Published by Inside Higher Ed
The university’s real-world experience guarantee germinated from a report Furman commissioned from the research firm Art & Science Group. The charge: to dig into data and look at its enrollment numbers. There wasn’t an enormous problem, said Ben Edwards, the researcher who put together the report; both Furman’s yield and conversion rates were “OK but not great,” he said.
Freshman enrollment numbers have fluctuated over the past few years. In 2011, Furman had 794 incoming freshmen, but that dropped by nearly 100 students in 2012, when the university enrolled 697 incoming students. After modifying its admissions strategy -- targeting out-of-state students who had less need for financial aid -- the number of matriculating freshmen rose to 759 students in 2013. Those numbers are still low and reflect a competitive environment, said Fitch Ratings, a credit rating agency.
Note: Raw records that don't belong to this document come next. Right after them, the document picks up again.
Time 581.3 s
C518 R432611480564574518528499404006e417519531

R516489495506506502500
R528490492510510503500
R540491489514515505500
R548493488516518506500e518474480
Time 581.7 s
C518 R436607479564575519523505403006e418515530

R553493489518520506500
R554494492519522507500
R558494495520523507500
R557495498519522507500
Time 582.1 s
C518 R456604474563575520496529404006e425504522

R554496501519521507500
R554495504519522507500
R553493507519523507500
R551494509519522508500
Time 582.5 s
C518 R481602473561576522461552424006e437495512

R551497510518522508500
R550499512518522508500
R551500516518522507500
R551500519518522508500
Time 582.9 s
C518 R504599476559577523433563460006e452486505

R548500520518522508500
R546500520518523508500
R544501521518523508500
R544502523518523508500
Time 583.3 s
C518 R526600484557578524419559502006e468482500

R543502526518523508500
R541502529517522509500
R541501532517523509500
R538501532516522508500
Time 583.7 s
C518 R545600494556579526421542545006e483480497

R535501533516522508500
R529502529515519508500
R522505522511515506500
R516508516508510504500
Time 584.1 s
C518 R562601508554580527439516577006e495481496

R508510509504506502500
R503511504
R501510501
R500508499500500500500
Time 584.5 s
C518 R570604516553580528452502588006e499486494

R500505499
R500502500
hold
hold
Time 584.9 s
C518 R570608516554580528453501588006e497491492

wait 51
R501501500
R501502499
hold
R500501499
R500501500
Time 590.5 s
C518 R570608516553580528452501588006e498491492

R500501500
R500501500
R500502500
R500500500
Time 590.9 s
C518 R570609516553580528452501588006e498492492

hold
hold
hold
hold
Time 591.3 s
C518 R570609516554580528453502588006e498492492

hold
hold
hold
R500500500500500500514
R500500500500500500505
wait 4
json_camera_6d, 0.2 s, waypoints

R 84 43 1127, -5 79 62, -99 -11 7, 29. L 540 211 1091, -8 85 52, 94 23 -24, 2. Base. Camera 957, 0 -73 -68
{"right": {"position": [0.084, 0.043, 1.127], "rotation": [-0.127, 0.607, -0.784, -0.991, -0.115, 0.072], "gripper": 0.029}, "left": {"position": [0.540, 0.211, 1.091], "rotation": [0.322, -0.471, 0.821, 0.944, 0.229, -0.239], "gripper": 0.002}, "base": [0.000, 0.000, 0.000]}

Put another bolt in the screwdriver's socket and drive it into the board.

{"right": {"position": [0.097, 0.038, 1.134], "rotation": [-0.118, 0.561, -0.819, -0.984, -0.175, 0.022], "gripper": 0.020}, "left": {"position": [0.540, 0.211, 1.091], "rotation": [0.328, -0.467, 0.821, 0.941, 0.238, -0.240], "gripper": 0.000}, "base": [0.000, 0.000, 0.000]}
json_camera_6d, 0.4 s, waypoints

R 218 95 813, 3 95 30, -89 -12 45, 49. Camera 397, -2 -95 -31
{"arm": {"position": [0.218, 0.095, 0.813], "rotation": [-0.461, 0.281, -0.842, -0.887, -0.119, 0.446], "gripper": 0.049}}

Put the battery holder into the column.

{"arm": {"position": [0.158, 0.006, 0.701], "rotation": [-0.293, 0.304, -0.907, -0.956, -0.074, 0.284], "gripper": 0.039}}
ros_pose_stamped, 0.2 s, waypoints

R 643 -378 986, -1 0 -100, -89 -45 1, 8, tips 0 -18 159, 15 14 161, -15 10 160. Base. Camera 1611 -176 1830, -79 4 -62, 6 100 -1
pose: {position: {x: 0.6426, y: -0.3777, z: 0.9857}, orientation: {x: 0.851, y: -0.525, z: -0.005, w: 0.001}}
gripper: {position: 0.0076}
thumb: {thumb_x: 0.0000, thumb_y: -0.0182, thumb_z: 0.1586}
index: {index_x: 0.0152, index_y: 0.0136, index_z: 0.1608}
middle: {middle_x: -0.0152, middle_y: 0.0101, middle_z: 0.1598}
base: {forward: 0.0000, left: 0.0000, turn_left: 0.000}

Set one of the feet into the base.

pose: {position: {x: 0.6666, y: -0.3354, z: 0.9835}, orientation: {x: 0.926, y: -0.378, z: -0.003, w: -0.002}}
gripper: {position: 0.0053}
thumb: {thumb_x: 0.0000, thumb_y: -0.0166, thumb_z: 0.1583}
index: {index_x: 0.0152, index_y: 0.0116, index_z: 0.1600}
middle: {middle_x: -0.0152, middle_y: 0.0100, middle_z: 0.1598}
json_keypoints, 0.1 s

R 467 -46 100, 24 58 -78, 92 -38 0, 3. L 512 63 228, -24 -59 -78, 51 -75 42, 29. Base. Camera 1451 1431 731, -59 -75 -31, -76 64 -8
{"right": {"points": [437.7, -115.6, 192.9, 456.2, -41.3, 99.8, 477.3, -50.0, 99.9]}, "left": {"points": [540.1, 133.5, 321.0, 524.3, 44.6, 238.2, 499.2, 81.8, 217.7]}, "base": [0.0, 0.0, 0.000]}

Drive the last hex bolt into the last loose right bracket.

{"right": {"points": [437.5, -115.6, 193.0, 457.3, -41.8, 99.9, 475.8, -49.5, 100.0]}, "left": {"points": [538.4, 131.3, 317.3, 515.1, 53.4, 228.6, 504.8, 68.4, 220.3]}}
In addition, students Furman accepted but who decided not to attend opted to enroll at universities that weren’t comparable, such as large public institutions. This is pretty common among liberal arts admissions, Edwards said. Students across the nation increasingly are choosing larger, metropolitan-based institutions.
Furman was left with a question: How could the university set itself apart and attract more students?
“The key factor at play here is one of perceived value,” Edwards said. “You have an institution that’s charging more than competitors, which have honors programs to try and attract top students. You can’t offer SEC football, and you’re a smaller city. You have to prove your value in a way that the market could understand.”
At Furman, that meant using its assets -- balancing preprofessional experiences with academics and engaging students in the community -- to create a structured campuswide system that would set itself apart.